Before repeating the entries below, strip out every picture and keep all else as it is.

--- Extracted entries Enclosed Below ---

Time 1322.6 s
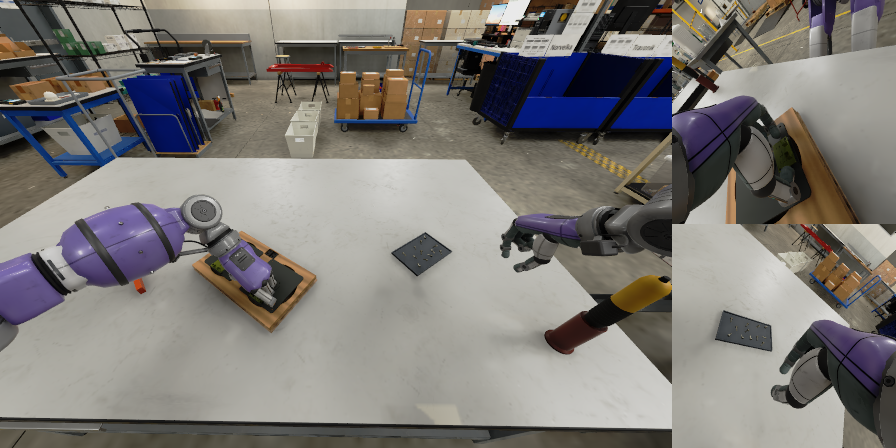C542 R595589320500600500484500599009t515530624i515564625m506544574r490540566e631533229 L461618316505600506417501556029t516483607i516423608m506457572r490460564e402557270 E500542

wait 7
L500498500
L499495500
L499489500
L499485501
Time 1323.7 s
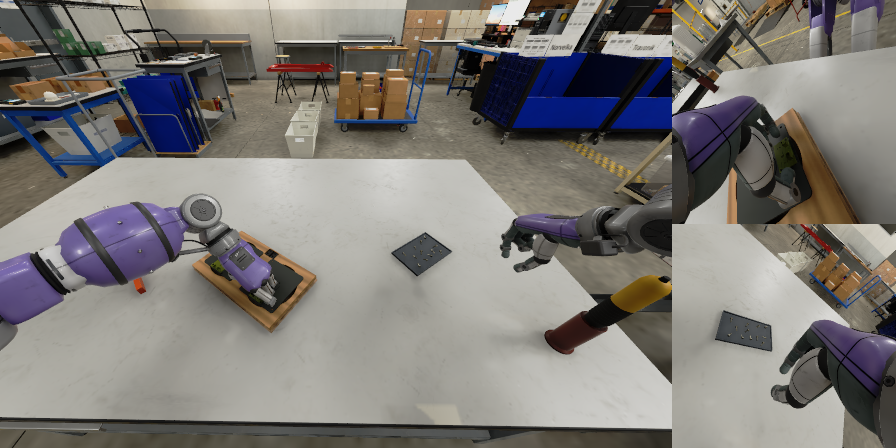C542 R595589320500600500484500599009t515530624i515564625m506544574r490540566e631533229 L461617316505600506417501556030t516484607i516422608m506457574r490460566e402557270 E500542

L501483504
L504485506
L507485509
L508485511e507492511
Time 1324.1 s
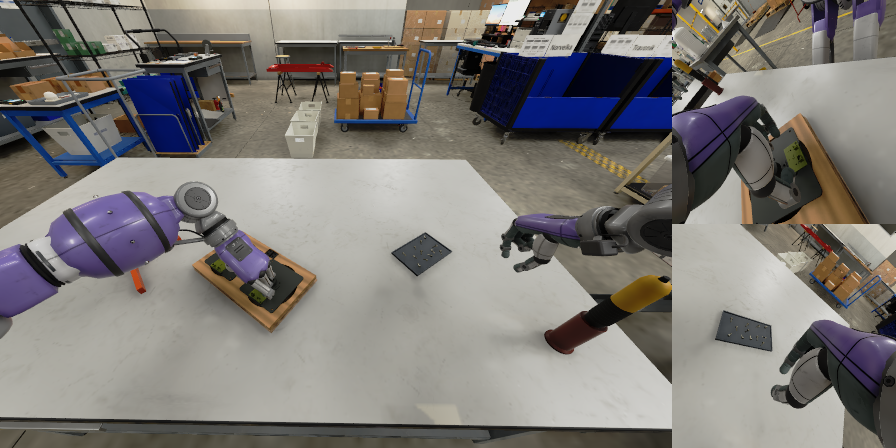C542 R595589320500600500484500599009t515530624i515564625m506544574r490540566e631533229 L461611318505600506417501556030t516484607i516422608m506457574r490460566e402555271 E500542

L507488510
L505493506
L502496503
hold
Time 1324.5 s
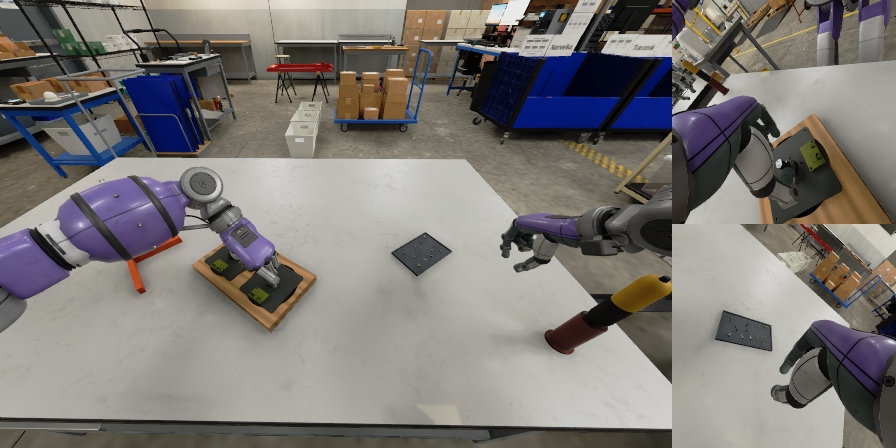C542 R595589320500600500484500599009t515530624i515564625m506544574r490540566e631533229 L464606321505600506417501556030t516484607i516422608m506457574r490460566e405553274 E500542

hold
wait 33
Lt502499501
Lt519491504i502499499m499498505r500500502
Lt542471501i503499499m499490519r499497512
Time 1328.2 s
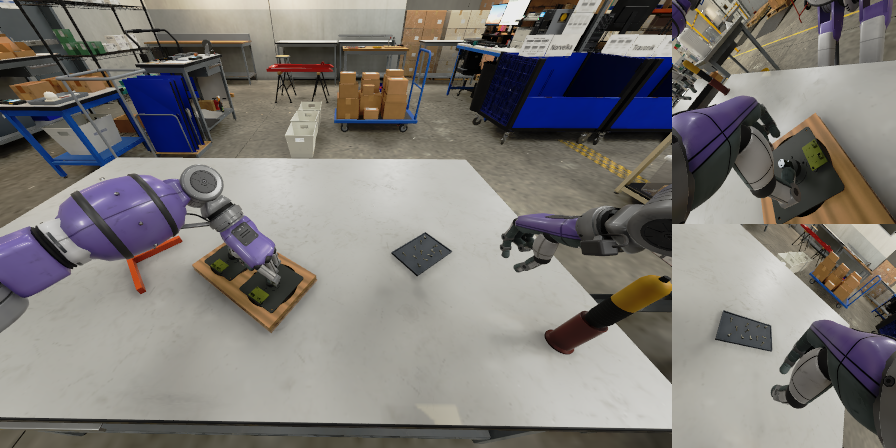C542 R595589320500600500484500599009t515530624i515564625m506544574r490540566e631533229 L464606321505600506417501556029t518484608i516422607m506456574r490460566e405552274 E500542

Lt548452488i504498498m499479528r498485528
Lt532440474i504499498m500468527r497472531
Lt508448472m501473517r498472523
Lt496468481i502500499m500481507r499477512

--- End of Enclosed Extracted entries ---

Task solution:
Time 1322.6 s
C542 R595589320500600500484500599009t515530624i515564625m506544574r490540566e631533229 L461618316505600506417501556029t516483607i516423608m506457572r490460564e402557270 E500542

wait 7
L500498500
L499495500
L499489500
L499485501
Time 1323.7 s
C542 R595589320500600500484500599009t515530624i515564625m506544574r490540566e631533229 L461617316505600506417501556030t516484607i516422608m506457574r490460566e402557270 E500542

L501483504
L504485506
L507485509
L508485511e507492511
Time 1324.1 s
C542 R595589320500600500484500599009t515530624i515564625m506544574r490540566e631533229 L461611318505600506417501556030t516484607i516422608m506457574r490460566e402555271 E500542

L507488510
L505493506
L502496503
hold
Time 1324.5 s
C542 R595589320500600500484500599009t515530624i515564625m506544574r490540566e631533229 L464606321505600506417501556030t516484607i516422608m506457574r490460566e405553274 E500542

hold
wait 33
Lt502499501
Lt519491504i502499499m499498505r500500502
Lt542471501i503499499m499490519r499497512
Time 1328.2 s
C542 R595589320500600500484500599009t515530624i515564625m506544574r490540566e631533229 L464606321505600506417501556029t518484608i516422607m506456574r490460566e405552274 E500542

Lt548452488i504498498m499479528r498485528
Lt532440474i504499498m500468527r497472531
Lt508448472m501473517r498472523
Lt496468481i502500499m500481507r499477512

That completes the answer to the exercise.